Söz konusu moleküllerin, 3,7 milyar yıl önce Mars’ta var olan bir gölün tortullarında yer alan yağ asitlerinin parçalanması sonucunda oluştuğu düşünülüyor.
YAŞAMIN KİMYASAL İZLERİ
Keşfedilen moleküller, alkanlar adı verilen ve karbon atomlarının zincirlerini hidrojen atomlarıyla birleştiren hidrokarbonlardır.
Fransa’daki Laboratoire Atmosphères et Observations Spatiales’den astrokimyacı Caroline Freissinet, bu bulgunun, Mars’ta geçmişte yaşamın var olup olmadığına dair kimyasal izlerin tespit edilmesini mümkün kıldığını belirtti.
Curiosity, 2012 yılında 154 kilometre uzunluğundaki Gale Krateri’ne iniş yaptı. Bu krater, geçmişte bir göl tarafından beslenmiş olması nedeniyle yaşanabilirlik belirtilerinin araştırılması açısından umut vadeden bir yer olarak öne çıkıyordu.

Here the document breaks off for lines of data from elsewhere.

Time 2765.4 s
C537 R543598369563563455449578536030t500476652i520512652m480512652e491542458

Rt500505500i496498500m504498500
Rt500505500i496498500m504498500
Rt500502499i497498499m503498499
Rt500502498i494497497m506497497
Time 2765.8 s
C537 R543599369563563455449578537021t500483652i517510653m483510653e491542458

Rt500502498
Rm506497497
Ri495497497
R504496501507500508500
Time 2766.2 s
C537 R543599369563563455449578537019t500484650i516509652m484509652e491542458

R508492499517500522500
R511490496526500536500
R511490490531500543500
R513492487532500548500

Curiosity, 2013 yılında “Cumberland” adı verilen bir kayadan çamur taşı örneği alarak bu moleküllere ulaştı.
ORGANİK MOLEKÜLLERİN ANALİZİ
Curiosity’nin Mars’ta Örnek Analizi (SAM) araç seti, organik moleküllerin tespitini sağladı. Gezici, kaya örneğini delip SAM’e gönderdi ve burada 1.000 derece Santigrat’a kadar ısıtıldı.
Bu işlem, örnekte bulunan gazların ayrıştırılması ve yaşam için kritik öneme sahip elementlerin (karbon, nitrojen, oksijen, fosfor ve kükürt) tanımlanabilmesi amacıyla gerçekleştirildi.

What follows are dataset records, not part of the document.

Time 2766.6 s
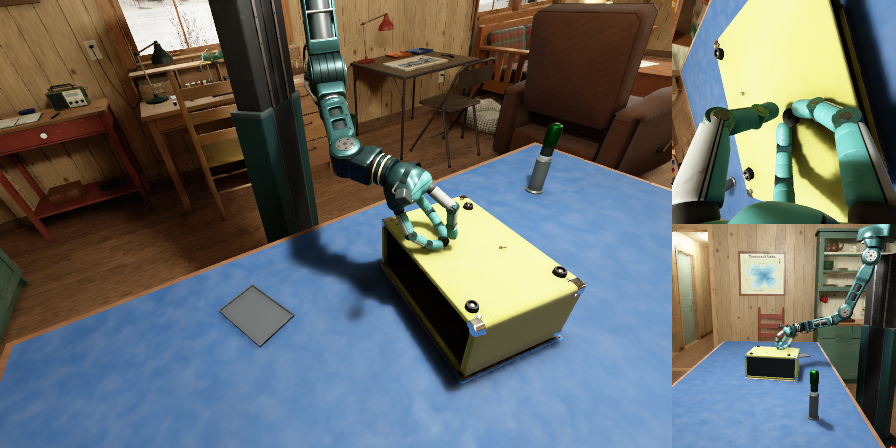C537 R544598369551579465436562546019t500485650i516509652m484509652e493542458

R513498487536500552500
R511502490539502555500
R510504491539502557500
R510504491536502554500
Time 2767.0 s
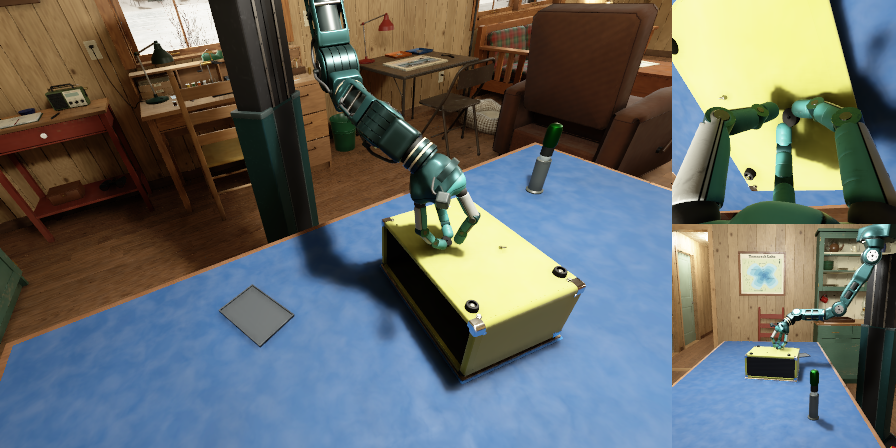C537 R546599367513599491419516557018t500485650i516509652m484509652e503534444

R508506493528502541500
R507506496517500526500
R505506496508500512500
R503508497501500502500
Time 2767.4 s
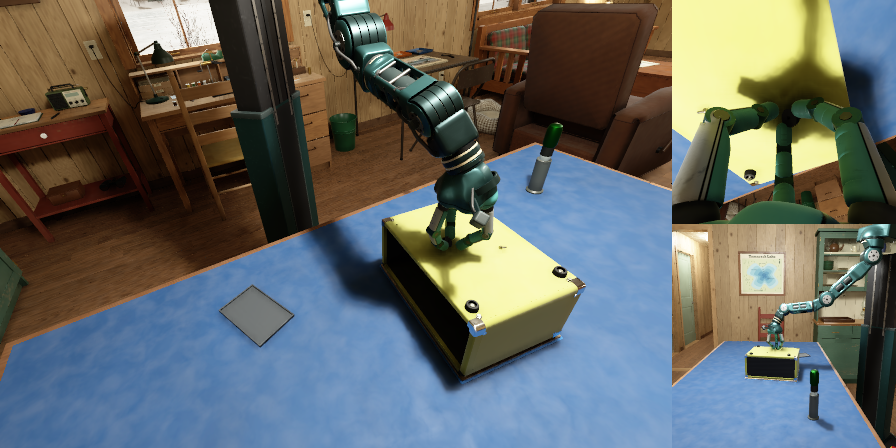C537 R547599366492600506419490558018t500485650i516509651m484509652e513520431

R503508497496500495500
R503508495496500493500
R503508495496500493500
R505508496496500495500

Freissinet ve ekibi, daha önce Cumberland örneğinde metan ile klor veya kükürt içeren organik moleküllerin keşfine ulaşmışlardı. Ancak bu yeni çalışma ile Mars’ta tespit edilen en büyük organik moleküller daha önce yalnızca altı karbon atomuna kadar uzanıyordu.
Yeni analizler, dekan (10 karbon atomu ve 22 hidrojen atomu), undekan (11 karbon atomu ve 24 hidrojen atomu) ve dodekan (12 karbon atomu ve 26 hidrojen atomu) gibi daha büyük alkanları da ortaya çıkardı.
Dodekan, Mars’ta bulunan en büyük alkan olma özelliği taşımasına rağmen, Dünya üzerindeki en büyük alkanlarla karşılaştırıldığında hala küçük kalmaktadır.